Le salarié doit attendre :

  • un délai d’attente de 7 jours applicable à toute demande d’ARE ;
  • un différé congés payés, calculé en fonction des indemnités de congés restant dues ;
  • un différé spécifique, lié notamment à l’indemnité conventionnelle ou supra-légale versée par l’employeur.

Ce différé spécifique peut parfois atteindre plusieurs semaines, voire plusieurs mois, lorsque l’indemnité perçue par le salarié est élevée.
La rupture conventionnelle demeure néanmoins le mode de rupture le plus utilisé, car elle sécurise juridiquement le salarié tout en lui permettant de négocier ses conditions de départ.

4. Quelles sont les ruptures imputables à l’employeur permettant d’obtenir le chômage et comment sont-elles appréciées ?

Certaines ruptures initiées par le salarié sont considérées comme involontaires lorsque l’employeur a commis des manquements graves.

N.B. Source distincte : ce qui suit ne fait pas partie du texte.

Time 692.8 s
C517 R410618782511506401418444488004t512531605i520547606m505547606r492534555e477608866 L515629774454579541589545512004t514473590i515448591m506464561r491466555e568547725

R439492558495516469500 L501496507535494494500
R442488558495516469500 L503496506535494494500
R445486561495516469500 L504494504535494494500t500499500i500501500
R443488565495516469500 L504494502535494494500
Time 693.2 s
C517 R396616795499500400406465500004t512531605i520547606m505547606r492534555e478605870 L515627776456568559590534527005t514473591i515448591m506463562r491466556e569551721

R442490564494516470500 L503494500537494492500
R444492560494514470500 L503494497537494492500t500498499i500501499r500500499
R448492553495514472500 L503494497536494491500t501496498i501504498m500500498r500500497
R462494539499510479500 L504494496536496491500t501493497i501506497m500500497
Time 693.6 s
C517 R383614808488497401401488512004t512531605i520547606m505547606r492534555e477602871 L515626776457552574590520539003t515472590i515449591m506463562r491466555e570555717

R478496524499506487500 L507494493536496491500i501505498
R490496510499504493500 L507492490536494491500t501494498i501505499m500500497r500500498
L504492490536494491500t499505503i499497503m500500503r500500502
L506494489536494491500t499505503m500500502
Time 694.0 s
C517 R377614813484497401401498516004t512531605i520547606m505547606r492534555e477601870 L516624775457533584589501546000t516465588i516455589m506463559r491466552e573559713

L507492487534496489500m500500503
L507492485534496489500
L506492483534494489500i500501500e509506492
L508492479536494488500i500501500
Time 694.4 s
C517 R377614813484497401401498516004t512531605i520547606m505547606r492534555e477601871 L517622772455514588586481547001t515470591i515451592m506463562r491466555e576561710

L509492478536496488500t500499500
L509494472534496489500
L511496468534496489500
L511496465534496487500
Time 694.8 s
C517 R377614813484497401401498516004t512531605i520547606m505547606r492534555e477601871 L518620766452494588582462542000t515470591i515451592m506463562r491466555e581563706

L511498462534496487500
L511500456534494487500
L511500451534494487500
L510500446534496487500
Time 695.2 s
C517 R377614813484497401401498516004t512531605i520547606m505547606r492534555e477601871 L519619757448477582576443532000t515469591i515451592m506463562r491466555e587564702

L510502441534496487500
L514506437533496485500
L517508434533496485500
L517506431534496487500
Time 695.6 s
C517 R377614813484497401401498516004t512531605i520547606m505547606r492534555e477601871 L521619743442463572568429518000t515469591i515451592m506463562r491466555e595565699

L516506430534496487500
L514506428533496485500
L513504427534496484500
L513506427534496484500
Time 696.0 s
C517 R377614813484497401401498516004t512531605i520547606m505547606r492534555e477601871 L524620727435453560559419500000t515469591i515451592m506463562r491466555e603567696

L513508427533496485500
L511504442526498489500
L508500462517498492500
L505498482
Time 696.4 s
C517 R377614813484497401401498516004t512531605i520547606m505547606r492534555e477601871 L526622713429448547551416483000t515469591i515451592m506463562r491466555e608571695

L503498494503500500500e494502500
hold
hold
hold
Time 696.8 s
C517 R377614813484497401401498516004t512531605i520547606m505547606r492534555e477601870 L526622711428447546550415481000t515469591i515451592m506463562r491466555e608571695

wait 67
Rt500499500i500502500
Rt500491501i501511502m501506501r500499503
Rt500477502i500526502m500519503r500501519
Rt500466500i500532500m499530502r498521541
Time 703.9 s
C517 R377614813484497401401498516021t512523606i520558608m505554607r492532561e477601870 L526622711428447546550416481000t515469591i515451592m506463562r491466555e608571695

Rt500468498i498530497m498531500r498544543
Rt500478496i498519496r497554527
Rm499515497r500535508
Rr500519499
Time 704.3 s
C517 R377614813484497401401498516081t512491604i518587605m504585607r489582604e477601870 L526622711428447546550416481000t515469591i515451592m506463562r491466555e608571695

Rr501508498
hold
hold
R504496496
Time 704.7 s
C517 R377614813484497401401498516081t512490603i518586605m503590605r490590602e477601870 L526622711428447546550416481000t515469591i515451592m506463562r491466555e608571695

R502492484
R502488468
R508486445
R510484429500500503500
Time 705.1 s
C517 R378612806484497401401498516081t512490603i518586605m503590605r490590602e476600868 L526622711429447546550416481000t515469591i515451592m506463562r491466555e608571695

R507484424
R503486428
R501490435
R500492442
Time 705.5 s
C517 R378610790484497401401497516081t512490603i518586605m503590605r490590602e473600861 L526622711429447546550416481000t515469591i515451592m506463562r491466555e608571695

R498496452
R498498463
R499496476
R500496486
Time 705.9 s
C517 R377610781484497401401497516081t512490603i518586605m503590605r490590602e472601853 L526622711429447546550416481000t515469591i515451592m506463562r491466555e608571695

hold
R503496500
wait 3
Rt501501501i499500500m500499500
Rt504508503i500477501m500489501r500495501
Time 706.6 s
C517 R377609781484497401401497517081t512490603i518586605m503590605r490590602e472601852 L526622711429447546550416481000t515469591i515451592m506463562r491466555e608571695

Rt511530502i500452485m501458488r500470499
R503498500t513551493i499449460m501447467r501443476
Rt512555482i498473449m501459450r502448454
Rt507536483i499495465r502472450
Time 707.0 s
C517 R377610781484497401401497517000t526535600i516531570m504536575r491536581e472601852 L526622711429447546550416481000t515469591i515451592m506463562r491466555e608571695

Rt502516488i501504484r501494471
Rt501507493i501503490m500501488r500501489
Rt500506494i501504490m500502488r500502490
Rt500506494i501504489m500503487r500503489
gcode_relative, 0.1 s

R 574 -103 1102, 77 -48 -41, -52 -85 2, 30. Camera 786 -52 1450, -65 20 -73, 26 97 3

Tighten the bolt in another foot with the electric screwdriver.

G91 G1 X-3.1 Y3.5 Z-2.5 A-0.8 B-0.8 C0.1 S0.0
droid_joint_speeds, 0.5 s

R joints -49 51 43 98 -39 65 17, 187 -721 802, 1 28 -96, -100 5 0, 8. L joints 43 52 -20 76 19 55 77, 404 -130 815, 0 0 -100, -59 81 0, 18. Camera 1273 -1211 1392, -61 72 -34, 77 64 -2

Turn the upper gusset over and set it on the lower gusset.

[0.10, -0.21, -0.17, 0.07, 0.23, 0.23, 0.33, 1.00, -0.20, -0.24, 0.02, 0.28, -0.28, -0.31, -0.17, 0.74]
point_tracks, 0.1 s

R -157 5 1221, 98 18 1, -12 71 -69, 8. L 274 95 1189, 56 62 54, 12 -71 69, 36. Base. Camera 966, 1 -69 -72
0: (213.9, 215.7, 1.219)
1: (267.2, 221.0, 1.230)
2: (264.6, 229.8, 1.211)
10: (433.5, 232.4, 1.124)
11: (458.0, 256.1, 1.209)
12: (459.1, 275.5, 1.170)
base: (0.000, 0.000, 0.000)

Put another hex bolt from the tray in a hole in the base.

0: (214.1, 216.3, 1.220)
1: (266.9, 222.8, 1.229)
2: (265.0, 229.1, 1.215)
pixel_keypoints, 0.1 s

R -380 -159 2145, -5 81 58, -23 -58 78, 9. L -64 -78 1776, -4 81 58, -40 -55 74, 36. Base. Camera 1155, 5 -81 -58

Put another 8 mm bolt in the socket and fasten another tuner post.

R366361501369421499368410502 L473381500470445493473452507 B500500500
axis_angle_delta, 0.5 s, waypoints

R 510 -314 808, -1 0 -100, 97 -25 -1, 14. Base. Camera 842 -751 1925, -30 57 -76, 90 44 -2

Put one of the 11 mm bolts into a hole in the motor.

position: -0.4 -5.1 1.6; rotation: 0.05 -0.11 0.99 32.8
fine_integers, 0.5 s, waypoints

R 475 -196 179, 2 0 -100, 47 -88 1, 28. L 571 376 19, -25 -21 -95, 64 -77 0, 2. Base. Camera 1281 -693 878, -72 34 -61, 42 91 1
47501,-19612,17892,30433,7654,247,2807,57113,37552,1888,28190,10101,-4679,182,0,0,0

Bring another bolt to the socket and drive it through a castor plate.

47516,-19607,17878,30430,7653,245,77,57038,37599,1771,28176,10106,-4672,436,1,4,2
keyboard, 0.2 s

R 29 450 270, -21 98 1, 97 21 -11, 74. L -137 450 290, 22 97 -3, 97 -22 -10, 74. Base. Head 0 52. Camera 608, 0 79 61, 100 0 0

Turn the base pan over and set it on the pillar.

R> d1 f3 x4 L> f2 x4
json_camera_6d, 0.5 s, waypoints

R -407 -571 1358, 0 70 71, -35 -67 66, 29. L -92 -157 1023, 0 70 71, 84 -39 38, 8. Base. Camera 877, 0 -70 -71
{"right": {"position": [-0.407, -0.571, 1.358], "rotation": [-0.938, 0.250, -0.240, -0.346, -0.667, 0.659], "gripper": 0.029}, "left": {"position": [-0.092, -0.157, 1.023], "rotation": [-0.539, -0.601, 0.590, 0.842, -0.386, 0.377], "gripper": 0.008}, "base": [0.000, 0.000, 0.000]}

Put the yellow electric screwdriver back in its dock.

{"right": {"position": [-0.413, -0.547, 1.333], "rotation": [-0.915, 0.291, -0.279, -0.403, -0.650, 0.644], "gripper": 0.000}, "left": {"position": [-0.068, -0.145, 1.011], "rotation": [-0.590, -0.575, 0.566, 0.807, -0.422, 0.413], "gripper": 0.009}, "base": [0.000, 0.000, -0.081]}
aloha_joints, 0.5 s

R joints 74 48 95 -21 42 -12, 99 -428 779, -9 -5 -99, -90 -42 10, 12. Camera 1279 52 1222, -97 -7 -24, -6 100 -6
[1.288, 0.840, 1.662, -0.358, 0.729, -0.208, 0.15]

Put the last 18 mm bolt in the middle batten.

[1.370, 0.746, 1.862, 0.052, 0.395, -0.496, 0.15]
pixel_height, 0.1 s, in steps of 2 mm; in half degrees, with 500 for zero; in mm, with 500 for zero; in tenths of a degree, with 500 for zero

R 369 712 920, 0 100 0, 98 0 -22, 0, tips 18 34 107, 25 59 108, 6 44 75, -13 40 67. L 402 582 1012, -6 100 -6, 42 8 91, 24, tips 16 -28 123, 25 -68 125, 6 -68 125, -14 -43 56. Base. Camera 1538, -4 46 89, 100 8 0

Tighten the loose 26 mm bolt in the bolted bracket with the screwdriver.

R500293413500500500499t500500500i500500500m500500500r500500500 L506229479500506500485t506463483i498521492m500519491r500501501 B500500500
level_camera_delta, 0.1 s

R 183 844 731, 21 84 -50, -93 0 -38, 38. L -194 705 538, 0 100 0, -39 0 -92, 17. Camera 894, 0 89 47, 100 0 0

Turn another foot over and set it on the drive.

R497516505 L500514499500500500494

Elles ouvrent donc droit à l’ARE lorsqu’elles sont judiciairement reconnues.

Les deux dispositifs permettant de rompre le contrat aux torts de l’employeur sont :

  • la résiliation judiciaire : le salarié saisit le Conseil de prud’hommes pour demander la rupture du contrat en raison de manquements avérés (non-paiement du salaire, harcèlement, insécurité au travail, modification unilatérale du contrat) ;
  • la prise d’acte : le salarié rompt immédiatement le contrat en raison de faits particulièrement graves, puis demande au juge de requalifier la rupture.

Si le juge reconnaît que les torts incombent à l’employeur, la rupture produit les effets d’un licenciement sans cause réelle et sérieuse, ce qui ouvre droit au chômage.
À l’inverse, si les manquements ne sont pas considérés comme suffisamment graves, la rupture produit les effets d’une démission, excluant toute indemnisation.

Ces procédures nécessitent donc une argumentation solide et des preuves objectives.

5. Pourquoi l’abandon de poste ne permet-il plus d’obtenir le chômage et quelles sont les conséquences concrètes pour le salarié ?

L’abandon de poste ne constitue plus une voie permettant d’obtenir le chômage depuis la loi du 21 décembre 2022 et le décret du 17 avril 2023, qui ont introduit la présomption de démission inscrite à l’article L1237-1-1 du Code du travail.

Concrètement :

  1. L’employeur envoie une mise en demeure demandant au salarié de justifier son absence ou de reprendre son travail.
  2. Si le salarié ne répond pas dans un délai minimum de 15 jours, il est présumé démissionnaire.
  3. La démission étant volontaire, elle n’ouvre pas droit aux allocations chômage selon l’article L5422-1 du Code du travail.

Même si l’employeur choisit finalement un licenciement pour faute grave plutôt que la présomption, le salarié peut rester plusieurs semaines sans salaire, ce qui le prive durablement de ressources avant l’éventuelle ouverture des droits.

En outre, cette situation peut affecter l’image professionnelle du salarié auprès de futurs employeurs, qui pourront obtenir des références négatives en cas de contact avec l’ancien employeur.